The order matters more than the content. If you lead with your list, you will eat the whole meeting and never hear what they came in wanting to say. A shared doc helps a lot here. Both of you drop topics in during the week so nothing gets forgotten, and you walk in already knowing what matters.

Questions that get past the surface

"How's it going?" gets you "fine." You have to ask better questions if you want real answers. These are the ones I lean on:
  • What is slowing you down right now?
  • If you could change one thing about how we work, what would it be?
  • How are you feeling about the work lately, honestly?
  • What was the best and worst part of your week?
  • Where do you want to be a year from now, and are we moving you toward it?
Then the most important part: shut up and let the silence sit. New managers rush to fill the pause and end up answering their own question. Count to five in your head. People often say the thing that actually matters right after that first beat of quiet. Follow up with "tell me more about that" instead of jumping to solve it.
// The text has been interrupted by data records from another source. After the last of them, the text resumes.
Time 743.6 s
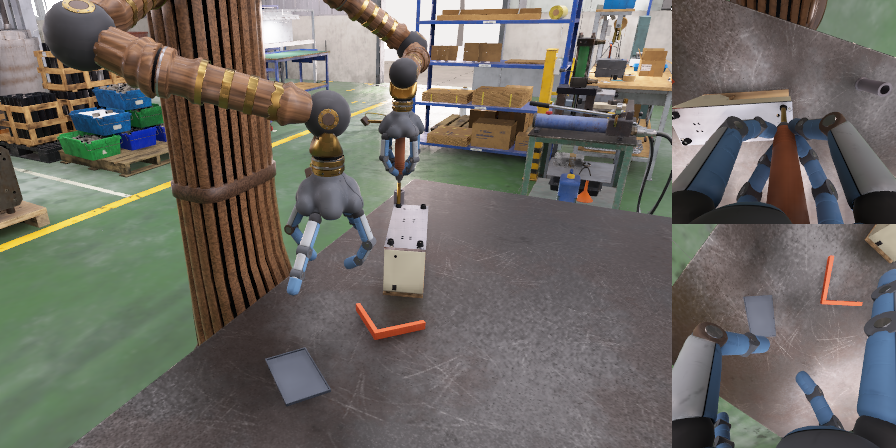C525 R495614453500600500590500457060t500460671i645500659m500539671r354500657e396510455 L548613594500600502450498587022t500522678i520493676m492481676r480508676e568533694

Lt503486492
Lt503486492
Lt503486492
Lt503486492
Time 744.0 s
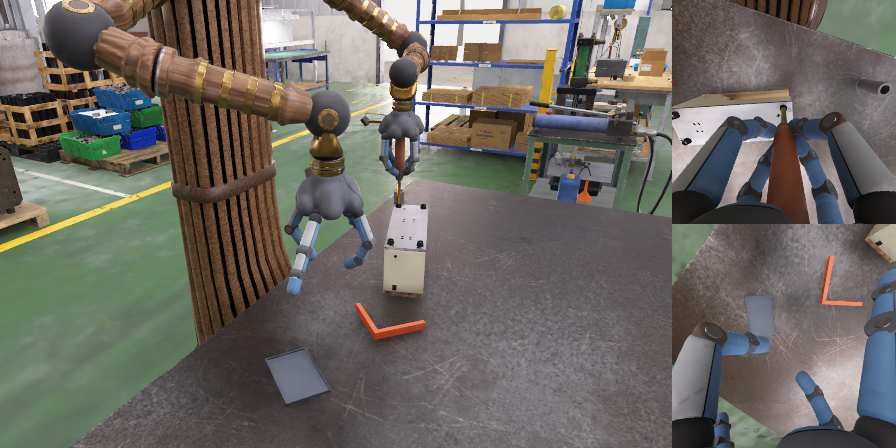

Notes, follow-up, feedback, and the mistakes to avoid

Take notes, every time. I keep a running doc per person with the date, what we talked about, and any commitments either of us made. Next session I open by reviewing last time's action items. Nothing builds trust faster than a manager who remembers what you said three weeks ago and actually followed through on it.This is also your best channel for developmental feedback and career growth. Group settings are for wins. The one-on-one is where you can say "here is one thing that would make your reporting sharper" without an audience, and where you map out the path to a raise or a promotion. Tie feedback to specifics and to where the person wants to go, so it lands as help rather than criticism.Watch for the common failure modes. Turning it into a status meeting when your tools already cover that. Skipping it the moment you get busy, which is when people need it most. And doing all the talking, which is the quiet killer. A rough rule: if you are speaking more than about a third of the time, you are running it wrong. Your job is mostly to ask, listen, and clear the road.

Key takeaways

  • A one-on-one is your report's meeting for problems, blockers, and growth, not a status update; keep status in your project tools.
  • Run it weekly or biweekly and protect the slot, rescheduling within the week rather than canceling when things get busy.
  • Let them talk first, ask questions that get past the surface, take notes, and follow up on commitments every single time.